European mid-market private equity firm Silverfleet Capital has hired Klaus Maurer, bringing to six the number of investment professionals on its Munich-based team. Maurer was previously an analyst in Terra Firma's Frankfurt office, prior to which he worked in leveraged finance at Société General and BHF-Bank.

Clemens Vedder, the investor whose activist shareholder group Cobra made a killing on a stake in Germany's Commerzbank in 2000, is marketing his first private equity vehicle. Whitesmith Private Equity Investors, for which Vedder hopes to raise €1 billion, will target retail and financial services businesses in German-speaking Europe. Vedder launched his alternative investment firm, Cayman Islands-based Goldsmith Capital Partners, in 2007. The firm's first vehicle, an activist shareholder hedge fund named Blacksmith, was launched last year.

The £10.4 billion (€11.9 billion; $15.5 billion) leveraged loan book of Barclays Bank, the UK's secondlargest bank, is dominated by two private equity deals, both done at the height of the credit bubble. Loans connected to the buyout of Alliance Boots and the AA-Saga merger account for 47 percent of Barclays' leveraged finance exposure. Barclays' European leveraged loan “portfolio is well spread by industry and region, however, 47 percent of the overall portfolio now relates to Alliance Boots and AA Saga”, Robert Le Blanc, Barclays group risk director, said in the banking group's annual results presentation.

European hedge fund and private equity fund of funds manager Unigestion has committed to raising two new private equity funds in the first half of 2009, hoping to capitalise on bargains in the secondary and global sustainability sectors. Unigestion Secondary Opportunity Fund II will launch in the first quarter of this year, targeting assets from distressed and over-exposed private equity sellers in the small to mid-market sphere, hoping to exploit recent discounts of 50 percent or more on portfolio valuations. Unigestion Environmental Sustainability Fund of Funds will launch in the second quarter of this year, targeting growth capital, infrastructure and venture capital investment in alternative energies, efficient use of resources, and pollution control.

M2M, a specialist shipping investment firm based in London and Athens, is raising a $400 million private equity fund to take advantage of what it describes as “the most attractive vessel acquisition environment in a generation”. M2M was established in 2005 and currently manages more than $600 million in assets across two hedge funds.

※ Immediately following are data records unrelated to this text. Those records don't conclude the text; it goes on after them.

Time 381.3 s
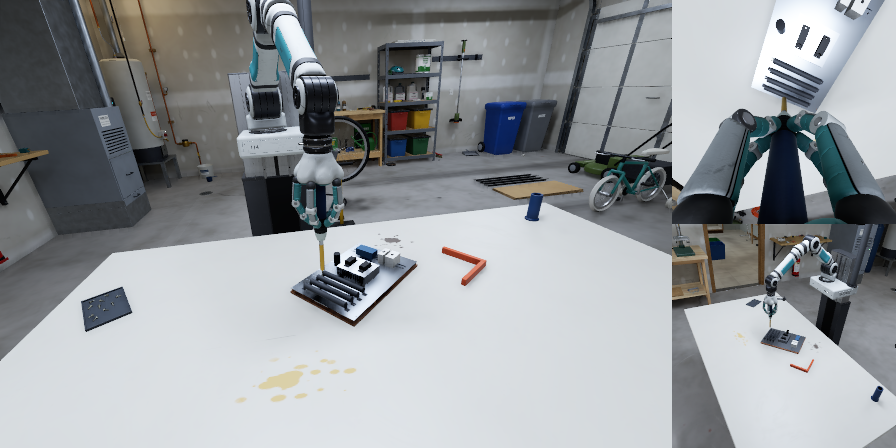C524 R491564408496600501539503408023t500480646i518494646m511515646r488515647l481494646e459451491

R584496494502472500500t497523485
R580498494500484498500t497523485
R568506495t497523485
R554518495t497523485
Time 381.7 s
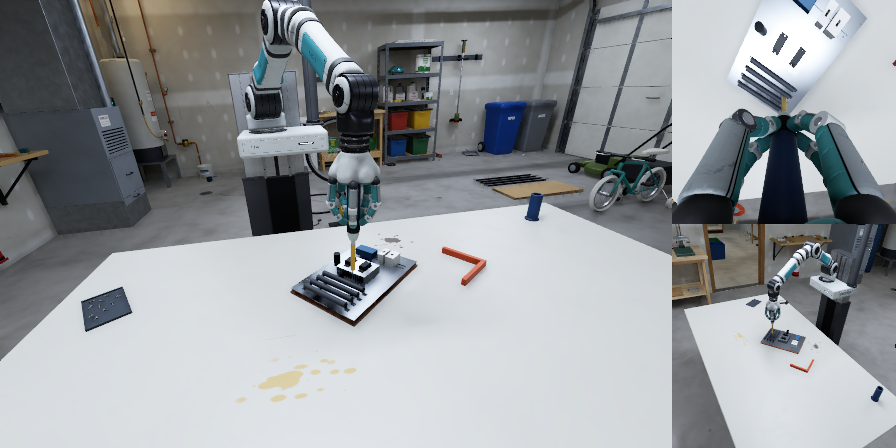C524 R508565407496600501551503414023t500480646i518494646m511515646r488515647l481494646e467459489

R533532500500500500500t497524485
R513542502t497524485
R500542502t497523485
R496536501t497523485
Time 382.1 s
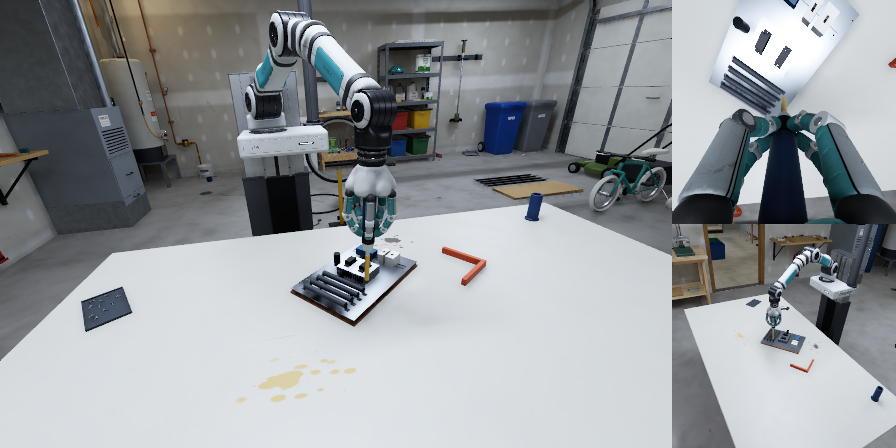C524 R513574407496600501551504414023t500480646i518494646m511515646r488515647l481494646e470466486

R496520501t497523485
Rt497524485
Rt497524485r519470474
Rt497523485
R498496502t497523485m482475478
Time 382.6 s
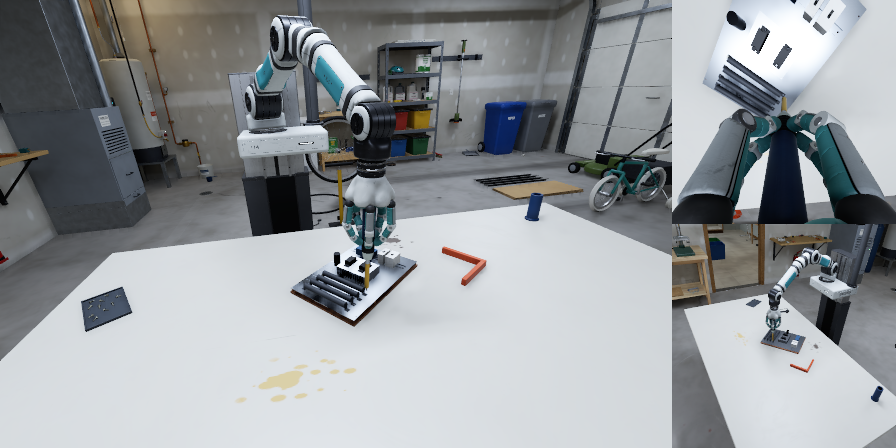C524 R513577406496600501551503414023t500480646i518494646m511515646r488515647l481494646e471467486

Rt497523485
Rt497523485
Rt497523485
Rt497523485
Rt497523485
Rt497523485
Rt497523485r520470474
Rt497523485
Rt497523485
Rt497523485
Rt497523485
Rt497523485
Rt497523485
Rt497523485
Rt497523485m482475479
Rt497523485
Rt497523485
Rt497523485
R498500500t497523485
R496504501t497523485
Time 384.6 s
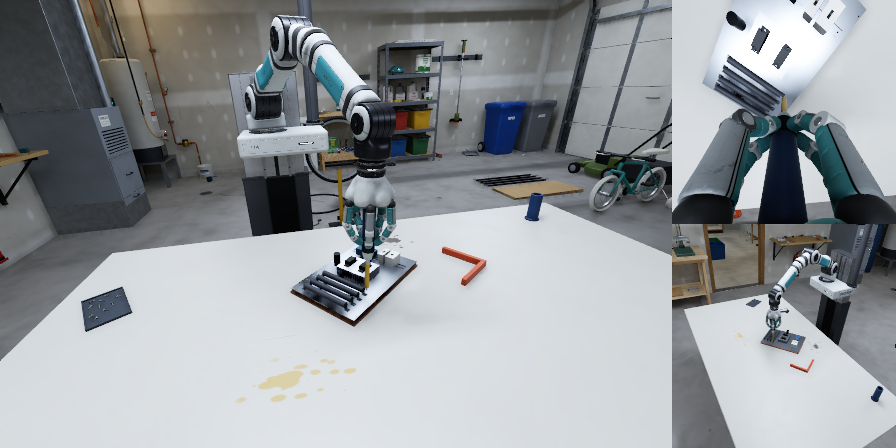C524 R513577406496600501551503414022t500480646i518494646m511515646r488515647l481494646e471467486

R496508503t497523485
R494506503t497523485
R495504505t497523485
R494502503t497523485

Terra Firma, the UK buyout house run by Guy Hands, has bought three limited partners out of its 2007 fund at “a small premium” to the face value, according to a source familiar with the matter. The three fund interests, which between them are liable for €25 million in uncalled commitments, were bought by the fund's management company. Guy Hands, who was already one of the four largest investors in the fund, had been in discussion with each of its 170 LPs to ask if they have the liquidity to meet future capital calls. The sellers comprised two large institutions and one family-owned group.